Pulmonary Fibrosis

Pulmonary fibrosis, including idiopathic pulmonary fibrosis, is a condition that occurs when the lung tissue becomes scarred. The stiff, thickened tissue makes it difficult for the lungs to work properly. As the condition worsens, it is more difficult for the lungs to transfer oxygen into the bloodstream, affecting the body’s ability to function.

Currently, the lung damage caused by pulmonary fibrosis can't be repaired, but medications and therapies can sometimes help ease symptoms, slow the rate of loss of lung function and improve quality of life. For some people, a lung transplant might be appropriate.



The type and severity of pulmonary fibrosis symptoms vary, with some people becoming ill very quickly, while others have more moderate symptoms that worsen over months or years. Symptoms also are at least partially dependent on the cause of the fibrosis.

The symptoms of pulmonary fibrosis include:

  • Shortness of breath, particularly during exercise
  • Dry, hacking cough
  • Fast, shallow breathing
  • Gradual unintended weight loss
  • Tiredness
  • Aching joints and muscles
  • Clubbing (widening and rounding of the tips of the fingers or toes)


Causes and Risk Factors

Pulmonary fibrosis is associated with many conditions, but in most cases, the cause is never found. When this is the case, the condition is termed idiopathic pulmonary fibrosis. There are several theories being researched as to what might trigger idiopathic pulmonary fibrosis, including viruses and exposure to tobacco smoke. There are also types of idiopathic pulmonary fibrosis that appear to be hereditary, so there is likely a genetic component to the disorder.

Causes known to be associated with pulmonary fibrosis:

Occupational and environmental factors, including long-term exposure to silica dust, asbestos fibers, grain dust, bird and animal droppings

Radiation treatments, after which damage can appear months or years after initial treatment. Severity of damage depends on how much of the lung was exposed to radiation, total amount of radiation administered, whether chemotherapy also was used, presence of underlying lung disease

Medications, including chemotherapy drugs such as methotrexate and cyclophosphamide, some drugs used to treat irregular heartbeats such as amiodarone or propranolol, some antibiotics such as  nitrofurantoin and sulfasalazine

Medical conditions, including tuberculosis, pneumonia, systemic lupus erythematosus, rheumatoid arthritis, sarcoidosis or scleroderma

Although the condition has been found in children and infants, it is much more likely to affect middle-aged and older adults, particularly those with a history of smoking. People who work in mining, farming or other occupations that regularly expose them to pollutants are also more susceptible to pulmonary fibrosis.
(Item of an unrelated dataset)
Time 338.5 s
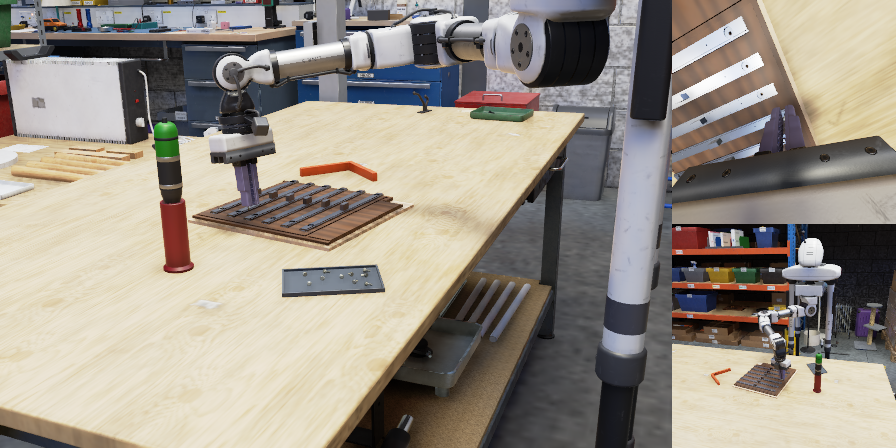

Diagnosis of pulmonary fibrosis usually begins with a physical exam, where a medical history is taken, including history of smoking, occupational exposure to materials that could irritate your lungs, history of drug use and other medical conditions. Other diagnostics include imaging tests, such as chest x-rays and CT scans, blood oxygen tests, as well as lung function and exercise testing to find out how much damage has been done and how well the lungs are operating.  

Sometimes a bronchoalveolar lavage is performed during an examination of the lung known as a bronchoscopy. A bronchoalveolar lavage involves the removal and examination of cells from the lung. Lung biopsy, the removal of a lung tissue sample for study, may also be performed during bronchoscopy or as a surgical procedure.



There is no cure for idiopathic pulmonary fibrosis. Current treatments are aimed at preventing more damage and relieving symptoms. There is no known way to repair scarring that has already occurred.

Current treatments include anti-inflammatory medication, such as corticosteroids, or other medications that suppress the immune system. These drugs may help prevent further scarring and increase survival time in patients where the fibrosis is related to an autoimmune disease. They don't work for every one battling pulmonary fibrosis, however.

Oxygen therapy may be prescribed if the amount of oxygen in the blood is low, which may help with shortness of breath and prolong the patient's ability to stay active.  Many doctors will recommend pulmonary rehabilitation, which provides information and counseling to patients to help them manage the condition.

Gastroesophageal reflux may contribute to the progression of pulmonary fibrosis and should be evaluated and treated when present.

For some, a lung transplant may be the best option, particularly those younger than 65 with no other medical problems who aren't responding to medications.

Importantly, there are clinical trials ongoing for patients with idiopathic pulmonary fibrosis. Several of these trials are in Phase III and hopefully, new therapies will be approved in the United States within the next year or two. There are also Phase II trials that Cedars-Sinai will be participating in.